Alternatively, an HEV may be designed to run exclusively on onboard electricity, generated through
an engine, without ever using energy from the electric grid. Even so, with an adequately large battery
pack, such an HEV could be operated in such a way that morning emissions, which undergo the
longest photochemical reaction, are significantly reduced. The extent of emissions from an HEV will
depend upon its design and the types of fuel and engine used. Many combinations are possible.
Environmental benefits of electric vehicles arise from zero tailpipe emissions, as well as
other more complicated and less obvious emissions changes. EVs represent a potential solution to
urban ozone problems created in part by gasoline- and diesel-powered vehicles. When emissions
from electric power plants are accounted for, electric vehicles not only shift emissions from vehicles
to remote places, they also change the composition and timing of emissions. While nearly
eliminating carbon monoxide and hydrocarbon emissions, their use may also decrease the emissions
of oxides of nitrogen, depending upon the type of power plants supplying electricity (Sperling 1995;
Wang and Santini 1993; Wang et al. 1990). The emissions of two criteria pollutants, sulfur oxides
and particulates, have been estimated to increase on average in the United States, largely due to coal-
fired power plants. However, these increased emissions usually will be at power plants that are
outside the urban areas, and their estimated magnitudes are small compared to the overall emissions
from these two pollutants.
Use of electric vehicles will not simply shift emissions from urban areas to the places where
power plants are located. Significant "per vehicle" reduction in "full fuel cycle" emissions will also
be obtained for most pollutants, sometimes for nearly all pollutants. The latter opportunity occurs
because many urban areas obtain their electricity from hydro-, nuclear-, or natural-gas-powered
generating plants that emit very low quantities of criteria pollutants. Also, most of the electric
vehicles are likely to be recharged at night. Thus, the contribution of sunlight in the chemistry of
pollution formation - especially for ozone - can be reduced drastically. To date, the nature of
these changes has not been carefully studied.

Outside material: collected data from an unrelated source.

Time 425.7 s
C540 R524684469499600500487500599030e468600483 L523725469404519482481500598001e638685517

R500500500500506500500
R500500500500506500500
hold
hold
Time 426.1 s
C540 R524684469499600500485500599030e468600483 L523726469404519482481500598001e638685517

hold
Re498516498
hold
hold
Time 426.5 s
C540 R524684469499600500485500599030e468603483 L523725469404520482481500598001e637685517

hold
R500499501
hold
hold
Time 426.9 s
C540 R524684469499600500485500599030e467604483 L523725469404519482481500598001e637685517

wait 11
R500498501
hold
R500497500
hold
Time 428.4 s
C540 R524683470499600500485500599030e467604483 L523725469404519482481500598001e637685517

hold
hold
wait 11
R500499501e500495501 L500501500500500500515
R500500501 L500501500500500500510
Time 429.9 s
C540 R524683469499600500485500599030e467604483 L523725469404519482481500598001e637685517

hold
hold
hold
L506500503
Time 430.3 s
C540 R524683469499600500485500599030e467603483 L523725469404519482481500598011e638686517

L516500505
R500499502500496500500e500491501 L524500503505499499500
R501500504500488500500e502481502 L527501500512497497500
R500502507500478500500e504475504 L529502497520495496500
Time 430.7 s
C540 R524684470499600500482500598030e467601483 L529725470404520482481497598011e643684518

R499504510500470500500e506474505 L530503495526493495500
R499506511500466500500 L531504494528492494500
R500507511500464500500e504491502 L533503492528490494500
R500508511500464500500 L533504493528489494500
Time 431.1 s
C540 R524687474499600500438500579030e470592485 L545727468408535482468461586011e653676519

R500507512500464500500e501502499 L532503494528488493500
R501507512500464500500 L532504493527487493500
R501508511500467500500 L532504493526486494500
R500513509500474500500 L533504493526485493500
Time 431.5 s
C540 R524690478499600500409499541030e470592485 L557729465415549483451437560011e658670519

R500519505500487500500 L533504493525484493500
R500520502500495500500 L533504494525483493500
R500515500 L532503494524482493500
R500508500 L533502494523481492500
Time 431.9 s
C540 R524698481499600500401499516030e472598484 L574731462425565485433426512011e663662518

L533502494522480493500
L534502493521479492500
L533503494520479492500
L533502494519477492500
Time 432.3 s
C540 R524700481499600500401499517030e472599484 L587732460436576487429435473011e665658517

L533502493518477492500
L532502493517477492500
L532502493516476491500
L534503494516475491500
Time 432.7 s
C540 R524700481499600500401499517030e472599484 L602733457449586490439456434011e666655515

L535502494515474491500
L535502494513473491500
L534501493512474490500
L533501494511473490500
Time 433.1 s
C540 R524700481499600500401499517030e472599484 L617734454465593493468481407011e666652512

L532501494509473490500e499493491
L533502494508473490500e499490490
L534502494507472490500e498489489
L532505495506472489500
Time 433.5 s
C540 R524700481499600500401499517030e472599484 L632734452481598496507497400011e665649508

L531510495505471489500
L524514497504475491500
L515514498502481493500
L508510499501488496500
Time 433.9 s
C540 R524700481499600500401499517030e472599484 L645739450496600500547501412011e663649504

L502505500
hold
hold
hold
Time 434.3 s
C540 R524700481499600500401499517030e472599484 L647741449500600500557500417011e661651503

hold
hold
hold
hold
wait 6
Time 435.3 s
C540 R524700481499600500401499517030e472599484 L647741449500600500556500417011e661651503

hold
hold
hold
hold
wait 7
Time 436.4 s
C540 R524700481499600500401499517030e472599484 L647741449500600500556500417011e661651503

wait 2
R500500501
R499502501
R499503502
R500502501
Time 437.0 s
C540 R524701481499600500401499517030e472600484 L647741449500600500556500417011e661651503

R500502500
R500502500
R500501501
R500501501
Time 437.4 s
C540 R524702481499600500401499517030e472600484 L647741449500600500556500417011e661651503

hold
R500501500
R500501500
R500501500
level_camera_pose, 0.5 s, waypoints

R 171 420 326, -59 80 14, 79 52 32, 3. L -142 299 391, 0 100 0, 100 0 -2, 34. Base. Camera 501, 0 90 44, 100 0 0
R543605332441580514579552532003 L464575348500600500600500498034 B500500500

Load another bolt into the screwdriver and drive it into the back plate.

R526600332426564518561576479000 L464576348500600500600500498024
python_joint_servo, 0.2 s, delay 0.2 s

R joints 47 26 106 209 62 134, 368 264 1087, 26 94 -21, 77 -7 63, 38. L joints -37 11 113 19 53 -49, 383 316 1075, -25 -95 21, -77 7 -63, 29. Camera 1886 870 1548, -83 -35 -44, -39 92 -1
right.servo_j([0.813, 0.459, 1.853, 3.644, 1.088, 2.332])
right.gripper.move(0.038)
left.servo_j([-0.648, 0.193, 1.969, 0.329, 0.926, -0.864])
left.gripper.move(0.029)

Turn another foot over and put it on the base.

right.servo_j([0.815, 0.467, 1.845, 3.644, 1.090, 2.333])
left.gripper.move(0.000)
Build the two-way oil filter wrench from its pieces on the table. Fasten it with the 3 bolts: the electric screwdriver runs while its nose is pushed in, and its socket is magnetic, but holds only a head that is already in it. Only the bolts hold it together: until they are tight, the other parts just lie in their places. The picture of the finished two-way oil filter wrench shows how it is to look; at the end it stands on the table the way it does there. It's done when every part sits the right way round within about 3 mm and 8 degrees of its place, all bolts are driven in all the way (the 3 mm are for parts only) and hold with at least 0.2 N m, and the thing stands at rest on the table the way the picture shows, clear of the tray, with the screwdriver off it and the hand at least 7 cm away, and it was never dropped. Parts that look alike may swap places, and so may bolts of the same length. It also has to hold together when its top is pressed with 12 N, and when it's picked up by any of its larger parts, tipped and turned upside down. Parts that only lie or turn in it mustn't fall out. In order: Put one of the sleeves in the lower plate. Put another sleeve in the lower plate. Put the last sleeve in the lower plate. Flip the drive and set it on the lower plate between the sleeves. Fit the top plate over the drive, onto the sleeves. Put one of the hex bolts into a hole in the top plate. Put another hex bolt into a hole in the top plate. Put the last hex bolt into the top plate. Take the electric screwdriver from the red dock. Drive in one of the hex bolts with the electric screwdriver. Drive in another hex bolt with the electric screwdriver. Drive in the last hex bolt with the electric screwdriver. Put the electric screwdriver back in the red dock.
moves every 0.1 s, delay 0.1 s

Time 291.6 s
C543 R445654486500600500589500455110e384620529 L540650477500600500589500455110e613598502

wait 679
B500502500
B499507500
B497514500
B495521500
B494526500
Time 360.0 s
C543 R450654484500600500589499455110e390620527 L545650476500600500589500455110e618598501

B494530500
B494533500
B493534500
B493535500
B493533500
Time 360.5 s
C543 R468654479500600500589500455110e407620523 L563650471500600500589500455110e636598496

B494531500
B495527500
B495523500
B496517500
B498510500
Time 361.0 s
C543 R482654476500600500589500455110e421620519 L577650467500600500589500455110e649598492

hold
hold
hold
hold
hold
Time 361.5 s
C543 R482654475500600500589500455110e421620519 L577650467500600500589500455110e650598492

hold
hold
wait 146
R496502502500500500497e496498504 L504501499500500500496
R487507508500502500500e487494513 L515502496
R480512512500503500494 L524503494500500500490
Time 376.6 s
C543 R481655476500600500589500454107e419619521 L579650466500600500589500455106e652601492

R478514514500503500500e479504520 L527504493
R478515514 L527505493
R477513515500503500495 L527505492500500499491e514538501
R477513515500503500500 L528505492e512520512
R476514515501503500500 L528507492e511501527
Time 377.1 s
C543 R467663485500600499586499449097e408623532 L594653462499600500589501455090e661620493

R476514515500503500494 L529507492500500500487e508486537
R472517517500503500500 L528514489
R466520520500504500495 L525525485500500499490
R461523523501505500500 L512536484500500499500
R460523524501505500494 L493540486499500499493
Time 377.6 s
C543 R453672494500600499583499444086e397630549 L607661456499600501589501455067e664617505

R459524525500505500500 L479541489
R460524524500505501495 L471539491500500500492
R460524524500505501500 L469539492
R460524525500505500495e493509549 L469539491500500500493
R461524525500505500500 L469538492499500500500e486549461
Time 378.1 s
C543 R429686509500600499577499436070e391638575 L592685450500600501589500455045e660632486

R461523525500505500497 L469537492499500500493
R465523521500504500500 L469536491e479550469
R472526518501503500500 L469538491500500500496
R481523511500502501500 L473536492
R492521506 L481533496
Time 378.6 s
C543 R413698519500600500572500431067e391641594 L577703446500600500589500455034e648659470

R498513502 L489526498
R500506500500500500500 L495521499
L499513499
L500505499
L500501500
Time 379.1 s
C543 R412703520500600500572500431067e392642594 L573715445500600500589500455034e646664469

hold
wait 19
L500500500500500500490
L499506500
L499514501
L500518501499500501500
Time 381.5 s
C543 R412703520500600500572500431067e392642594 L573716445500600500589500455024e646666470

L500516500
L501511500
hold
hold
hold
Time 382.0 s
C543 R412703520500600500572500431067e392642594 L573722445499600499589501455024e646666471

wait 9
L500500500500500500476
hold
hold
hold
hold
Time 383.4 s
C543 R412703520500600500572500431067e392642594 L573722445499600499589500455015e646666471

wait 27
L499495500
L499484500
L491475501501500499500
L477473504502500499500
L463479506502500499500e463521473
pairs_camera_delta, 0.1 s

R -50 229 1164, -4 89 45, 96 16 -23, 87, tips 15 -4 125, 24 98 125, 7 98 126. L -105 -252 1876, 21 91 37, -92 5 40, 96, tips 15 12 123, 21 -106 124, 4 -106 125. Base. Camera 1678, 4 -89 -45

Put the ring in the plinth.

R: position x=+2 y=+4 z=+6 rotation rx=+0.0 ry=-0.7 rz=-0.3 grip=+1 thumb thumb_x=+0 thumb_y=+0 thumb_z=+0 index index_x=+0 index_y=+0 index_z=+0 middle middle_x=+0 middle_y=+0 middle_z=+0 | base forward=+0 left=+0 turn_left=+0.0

Energy benefits of electric vehicles are in reduced petroleum consumption due to
substitution and increased efficiency of the electric drive systems. Electric drive systems have very
high efficiency, they do not consume energy in idling, and they can be designed to employ
regenerative braking to capture the energy usually lost in braking. These advantages are pronounced
in urban driving involving repeated braking and idling, but relatively small in highway driving. In
urban driving conditions, HEVs also have the potential to be significantly more efficient than
gasoline internal combustion engines (ICEs), even when the HEV engine is fueled by gasoline and
power from the electric grid is not used (Siegel and Mendler 1996). When power both from the
electric grid and the engine is used, the potential to reduce petroleum consumption is significant.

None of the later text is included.